To help promote the neighborhood, the Hocks volunteered to showcase their home on two of the first Wyoming Historic Home tours in the 1980s; then they were on a formal garden tour. Getting ready involved “finishing some projects we had put off,” notes Mike.
“An old home is a lifestyle. When you get older you can’t do as much yourself. We hire people more now. But if someone wants to borrow a tool or get help on renovating, many still come here.”

Keeping The Village Strong
“You can’t duplicate what we have,” explains Mike. “A restored house of this vintage in a great neighborhood; it doesn’t exist very often.”
What keeps The Village strong is new people with the same enduring attitude, Mike says, citing examples: “Grove Avenue Alum Melissa Kennedy, Margee Moore, Anne McCarthy, Tim Norbut and many others have each championed projects to keep the block dynamic. No fanfare; just get the job done.”
To those considering Wyoming, the Hocks say: Come here. It feels like home. You are safe walking, even at night. It’s full of justifiable pride. The schools are small and special; your children have a good chance of becoming the adults you want them to be.
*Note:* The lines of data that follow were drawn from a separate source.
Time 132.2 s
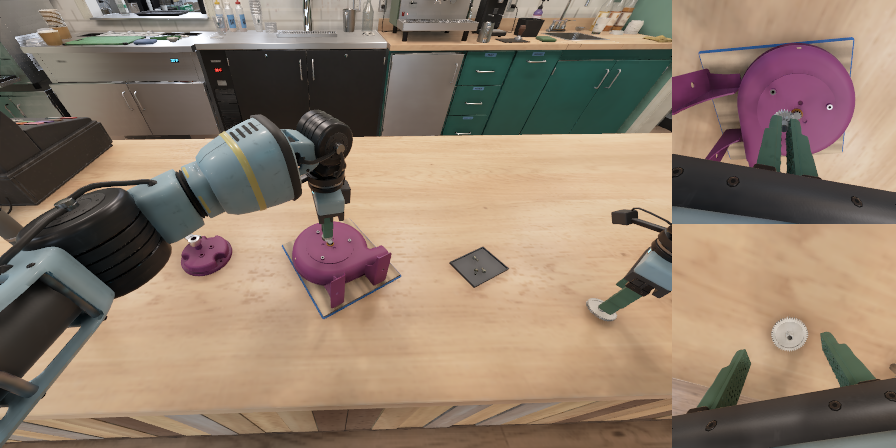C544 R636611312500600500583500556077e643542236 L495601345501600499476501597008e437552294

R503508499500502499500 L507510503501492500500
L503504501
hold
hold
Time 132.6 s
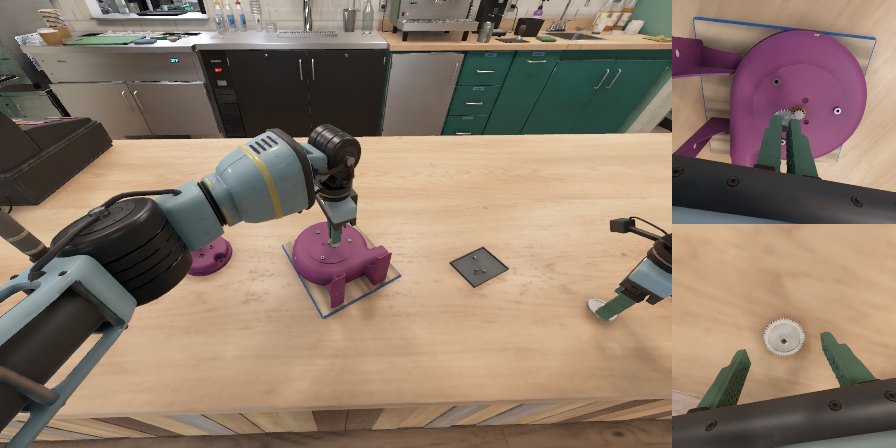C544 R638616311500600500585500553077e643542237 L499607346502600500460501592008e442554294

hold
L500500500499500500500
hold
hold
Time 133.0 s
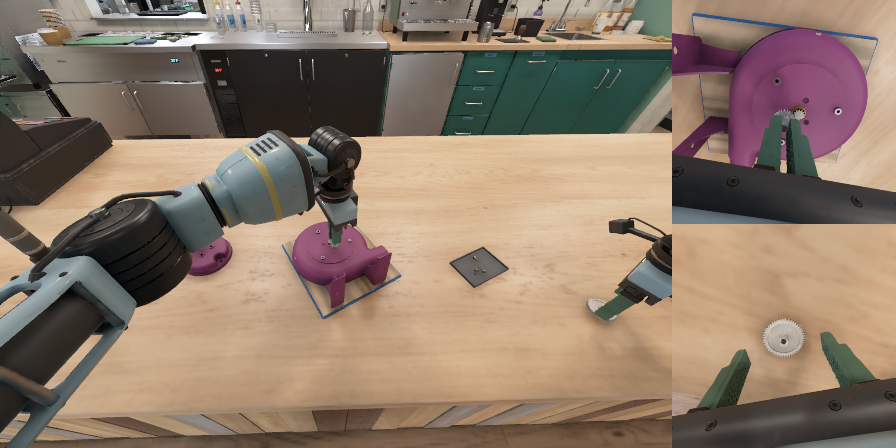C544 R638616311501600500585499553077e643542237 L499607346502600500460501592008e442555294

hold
Mike tells a story that encapsulates how he and Joanna feel: “A new neighbor moved in last year from a more modern development. There was a big rain. I told him to call the Fire Department to pump out his basement. He couldn’t believe they actually came.”
“I delight in what he notices as a Wyoming newbie: the special houses; the big trees; the joy of walking his dog; the closeness of the neighborhood - simple unchanging things.”